Im Mittelalter hatte man die Vorstellung bzw. Theorie, dass z.B. nicht getaufte Menschen - die Taufe war ein erforderliches Zeugnis des Glaubens an Jesus und den Herrn und somit notwendig zur Erlösung von der Erbsünde, die Jesus für uns auf sich genommen hat - nach dem Tod in den s.g. "Limbus" übergehen.
Diese Theorie betraf v.a. Menschen, die vor dem Tod Jesu bereits verstorben waren (Limbus Patrum) und vor, während oder kurz nach der Geburt verstorbene Kinder (Limbus Infantium).
Es gab die Vorstellung, dass diese Personen, weil sie nicht durch eigenes Verschulden keine Taufe erhalten hatten, deshalb zwar nicht zu Gott ins Paradies eingehen können in die Glückseligkeit, aber im s.g. Limbus über der Hölle eben auch nicht körperlich leiden müssen. Andere Vorstellungen gingen von einer "natürlichen Glückseligkeit" aus. Es gab auch die Überlegung, ob die Seelen nicht vielleicht psychisch leiden, weil sie eben im Limbus nicht bei Gott sein können.
Ein aktuelles Verständnis verneint aber solche Vorstellungen; in der Bibel finden sie sich auch nicht. Es waren nur (weithin anerkannte) Theorien damaliger Theologen, z.B. von Thomas von Aquin oder dem wichtigen Kirchenvater Augustinus von Hippo.
Dante hat den Limbus Patrum in seiner "Göttlichen Komödie" verarbeitet - vor dem Eingang zur Hölle trifft er auf eine ganze Reihe an Dichtern, römischen/trojanischen Figuren, Philosophen und Theoretikern, die sich im s.g. Limbus, in der "Vorhölle" befinden, z.B.:
"Als ich die Brauen hob ein wenig höher, sah ich den Meister derer, die da wissen (gemeint ist Aristoteles), in einem Kreis von Philosophen sitzen. Alle bewundern ihn, es ehrt ihn ein jeder.
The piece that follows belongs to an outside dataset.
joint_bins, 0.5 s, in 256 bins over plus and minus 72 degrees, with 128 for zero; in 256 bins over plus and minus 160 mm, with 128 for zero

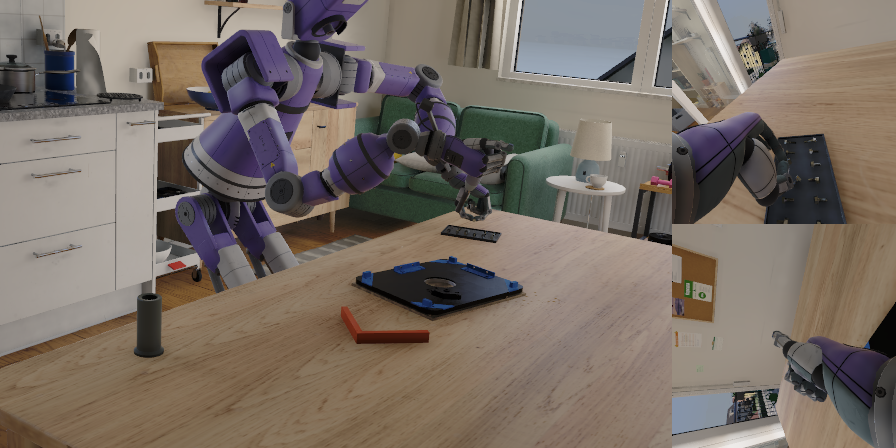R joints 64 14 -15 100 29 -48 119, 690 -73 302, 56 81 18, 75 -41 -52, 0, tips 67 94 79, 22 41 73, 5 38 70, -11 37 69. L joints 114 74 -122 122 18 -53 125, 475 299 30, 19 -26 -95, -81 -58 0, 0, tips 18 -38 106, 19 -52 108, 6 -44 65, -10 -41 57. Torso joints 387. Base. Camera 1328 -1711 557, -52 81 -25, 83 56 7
Dort konnte ich Sokrates und Plato sehen, wie sie ihm vor allen anderen nahestanden. Demokritus, für den die Welt ein Zufall, Diogenes, Anaxagoras und Thales, Empedokles und Heraklit und Zeno. Ich sah den, der die Eigenschaften kennt, ich meine Dioskurides und Orpheus, und Tullius (gemeint ist Cicero), Linus, Seneca den Weisen, Euklid, den Geometer, Ptolemäus, Hippokrates, Galen und Avicenna, Averroes, den grossen Kommentator."
Ist meine Lieblingsstelle von Dante - fasst im Endeffekt die gesamte Grundlage der Philosophiegeschichte des Spätmittelalters und der Renaissance zusammen.